Getting Reddit comments using PRAW
In this section, you'll learn to use praw
for extracting comments from a given Reddit thread. You'll also see how to fetch only the top level comments.
From pypi: praw:
PRAW, an acronym for "Python Reddit API Wrapper", is a Python package that allows for simple access to Reddit's API. PRAW aims to be easy to use and internally follows all of Reddit's API rules. With PRAW there's no need to introduce sleep calls in your code. Give your client an appropriate user agent and you're set.
From wikipedia: API:
In computing, an application programming interface (API) is an interface that defines interactions between multiple software applications or mixed hardware-software intermediaries. It defines the kinds of calls or requests that can be made, how to make them, the data formats that should be used, the conventions to follow, etc. It can also provide extension mechanisms so that users can extend existing functionality in various ways and to varying degrees. An API can be entirely custom, specific to a component, or designed based on an industry-standard to ensure interoperability. Through information hiding, APIs enable modular programming, allowing users to use the interface independently of the implementation.
Installation
You can install praw using the following commands:
# virtual environment
$ pip install praw
# normal environment
# use py instead of python3.9 for Windows
$ python3.9 -m pip install --user praw
I'd highly recommend using virtual environments to manage projects that use third party modules. See Installing modules and Virtual environments chapter from my Python introduction ebook if you are not familiar with installing modules.
Reddit app
First login to your Reddit account. Next, visit https://www.reddit.com/prefs/apps/ and click the are you a developer? create an app... button.
For this project, using the script option is enough. Two of the fields are mandatory:
- name
- redirect uri
The redirect uri isn't needed for this particular project though. As mentioned in Reddit's OAuth2 Quick Start Example guide, http://www.example.com/unused/redirect/uri
can be used instead.
After filling the details, you'll get a screen with details about the app, which you can update if needed. If applicable, you'll also get an email from Reddit.
Extracting comments
This section will give you an example of extracting comments from a particular discussion thread on Reddit. The code used is based on the Comment Extraction and Parsing tutorial from the documentation, which also informs that:
If you are only analyzing public comments, entering a username and password is optional.
The sample discussion thread used here is from the /r/booksuggestions subreddit. You can use this URL in the code or just the nsm98m
id.
From the app you created in the previous section, you need to copy client_id
and client_secret
details. You'll find the id at the top of the app details (usually 14 characters) and the secret field is clearly marked. With those details collected, here's how you can get all the comments:
>>> import praw
>>> reddit = praw.Reddit(
... user_agent="Get Comments by /u/name", #change 'name' to your username
... client_id="XXX", #change 'XXX' to your id
... client_secret="XXX", #change 'XXX' to your secret
... )
# use url keyword argument if you want to pass a link instead of id
>>> submission = reddit.submission(id='nsm98m')

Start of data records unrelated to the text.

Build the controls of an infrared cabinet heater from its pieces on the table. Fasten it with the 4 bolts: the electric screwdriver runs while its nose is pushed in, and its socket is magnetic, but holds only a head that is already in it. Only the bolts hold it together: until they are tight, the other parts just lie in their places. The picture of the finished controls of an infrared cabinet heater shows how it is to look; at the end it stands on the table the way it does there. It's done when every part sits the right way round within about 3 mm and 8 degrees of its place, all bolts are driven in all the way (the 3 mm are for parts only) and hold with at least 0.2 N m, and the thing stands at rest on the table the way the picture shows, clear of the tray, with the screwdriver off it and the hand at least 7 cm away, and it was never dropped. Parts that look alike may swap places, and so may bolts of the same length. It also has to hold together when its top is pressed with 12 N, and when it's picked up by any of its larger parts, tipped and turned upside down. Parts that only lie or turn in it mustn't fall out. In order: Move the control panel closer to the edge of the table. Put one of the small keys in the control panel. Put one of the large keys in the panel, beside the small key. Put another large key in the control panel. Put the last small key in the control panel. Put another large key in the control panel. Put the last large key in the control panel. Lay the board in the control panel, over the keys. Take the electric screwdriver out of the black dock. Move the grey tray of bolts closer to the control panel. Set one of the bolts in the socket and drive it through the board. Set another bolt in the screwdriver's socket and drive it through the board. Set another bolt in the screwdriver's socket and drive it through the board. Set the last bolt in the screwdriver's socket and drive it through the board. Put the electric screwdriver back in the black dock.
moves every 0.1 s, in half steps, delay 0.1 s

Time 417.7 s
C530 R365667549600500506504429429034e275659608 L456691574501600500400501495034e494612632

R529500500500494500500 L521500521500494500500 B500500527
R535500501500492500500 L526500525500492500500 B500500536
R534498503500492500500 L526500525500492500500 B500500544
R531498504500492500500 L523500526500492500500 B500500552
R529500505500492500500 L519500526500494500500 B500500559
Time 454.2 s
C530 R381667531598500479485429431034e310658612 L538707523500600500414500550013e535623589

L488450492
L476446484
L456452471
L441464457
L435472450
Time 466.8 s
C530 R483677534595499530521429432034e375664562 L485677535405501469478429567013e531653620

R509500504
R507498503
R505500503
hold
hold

>>> submission.comments.replace_more(limit=None)
[]
# only first comment output is shown here
>>> for comment in submission.comments.list():
... print(comment.body + '\n')
...
The Murder of Roger Ackroyd by Agatha Christie still has the
best twist I’ve ever read.
Use submission.comments
instead of submission.comments.list()
in the above for
loop to fetch only the top level comments.
API secrets
As mentioned in Reddit's OAuth2 Quick Start Example guide:
You should NEVER post your client secret (or your reddit password) in public. If you create a bot, you should take steps to ensure that the bot's password and the app's client secret are secured against digital theft.
To avoid accidentally revealing API secrets online (publishing your code on GitHub for example), one way is to store them in a secrets file locally. Such a secrets filename should be part of the .gitignore
file so that it won't get committed to the GitHub repo.